This transcript has been edited for length and clarity.

David D. Stewart: Happy holidays from Tax Notes. I'm David Stewart, editor in chief of Tax Notes Today International.

As 2023 comes to an end, we're continuing our annual tradition of ending the year with a few short stories that may be a little odd or otherwise don't work as a full episode. As our gift to you this holiday season, here's our year-end collection 2023.

Joining me now is Tax Notes legal reporter Caitlin Mullaney. Caitlin, welcome back.

Caitlin Mullaney: Happy to be here.

David D. Stewart: So what do you have for me?

Caitlin Mullaney: Well, Dave, have you ever been playing video games and wished that you could simultaneously file your taxes through the game? Because that call has been answered.

David D. Stewart: It is not a need that I knew I had, but I'm curious to find out how someone has answered that.

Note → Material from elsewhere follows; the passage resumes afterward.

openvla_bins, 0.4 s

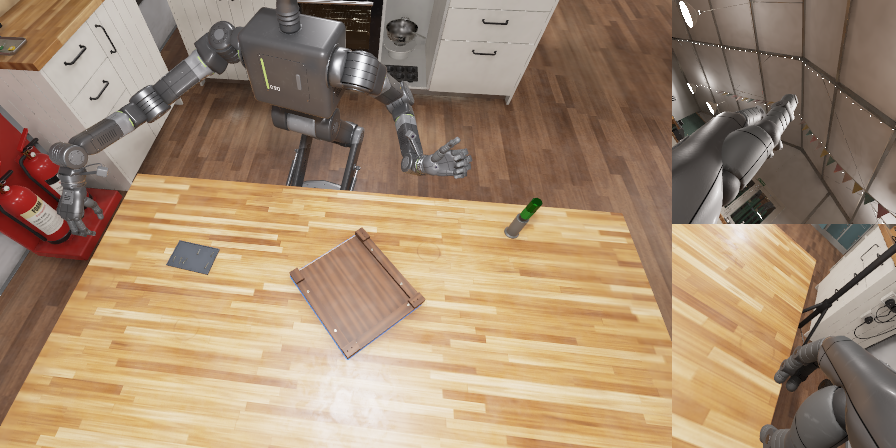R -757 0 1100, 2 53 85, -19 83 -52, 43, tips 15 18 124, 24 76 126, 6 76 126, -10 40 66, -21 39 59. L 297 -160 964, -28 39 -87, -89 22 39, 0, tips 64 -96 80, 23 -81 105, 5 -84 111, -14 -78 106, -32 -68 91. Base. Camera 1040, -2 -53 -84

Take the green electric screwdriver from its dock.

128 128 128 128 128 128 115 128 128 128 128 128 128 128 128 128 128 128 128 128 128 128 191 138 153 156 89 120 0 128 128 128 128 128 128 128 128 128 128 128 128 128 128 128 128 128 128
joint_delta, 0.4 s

Caitlin Mullaney: Yes. Well, there is this one art collective and they have created an anime dating video game that taxpayers can prepare their individual returns while playing the game.

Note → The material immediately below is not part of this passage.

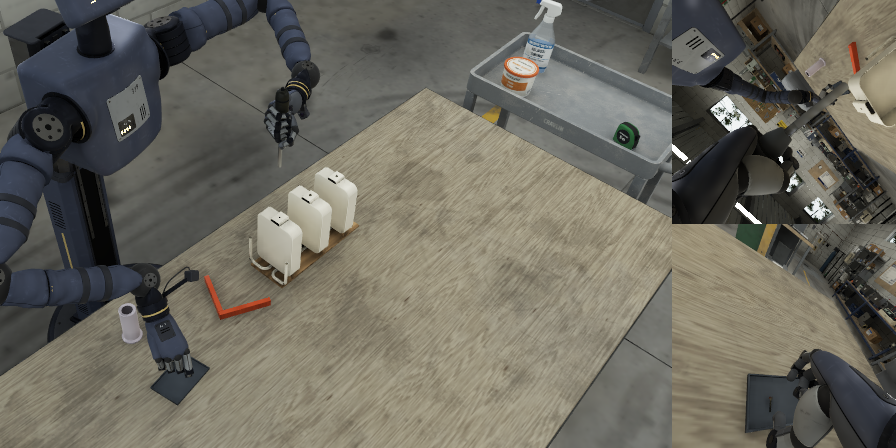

David D. Stewart: OK, based on this description, I'm going to withdraw my earlier statement that I'm interested in doing this, but let's hear more about it.

Caitlin Mullaney: Well, there is a game; it came out earlier this year, and its Tax Heaven 3000, and it's free. It's a dating simulator that'll prepare a taxpayer's federal tax return as they play the game. And while you're playing the game, you're going on a date with the host of it named Iris.

David D. Stewart: OK. There's some things that are clever here and some things that I find troubling, but continue.

Caitlin Mullaney: So as I'm sure you recognize, Iris sounds a little bit like IRS. So as you're on the date, she asks you questions that are tax related, and throughout the date, she helps you fill out your returns.

David D. Stewart: I mean, this sounds almost less like a tax preparation simulator and more of a phishing scam simulator.

Caitlin Mullaney: Yeah. So that was not an uncommon response when I talked to a few practitioners about it. So at the start of the game, I will just say that Iris tells the user, "Join me and we'll search for deductions while searching for love."

So one person I talked to, Tim Owens of NAT20 Tax Services, he said, "At best, this is a worst version of the Free File program that were endorsed by the IRS. And at worse , it's a scheme to collect personal information from people."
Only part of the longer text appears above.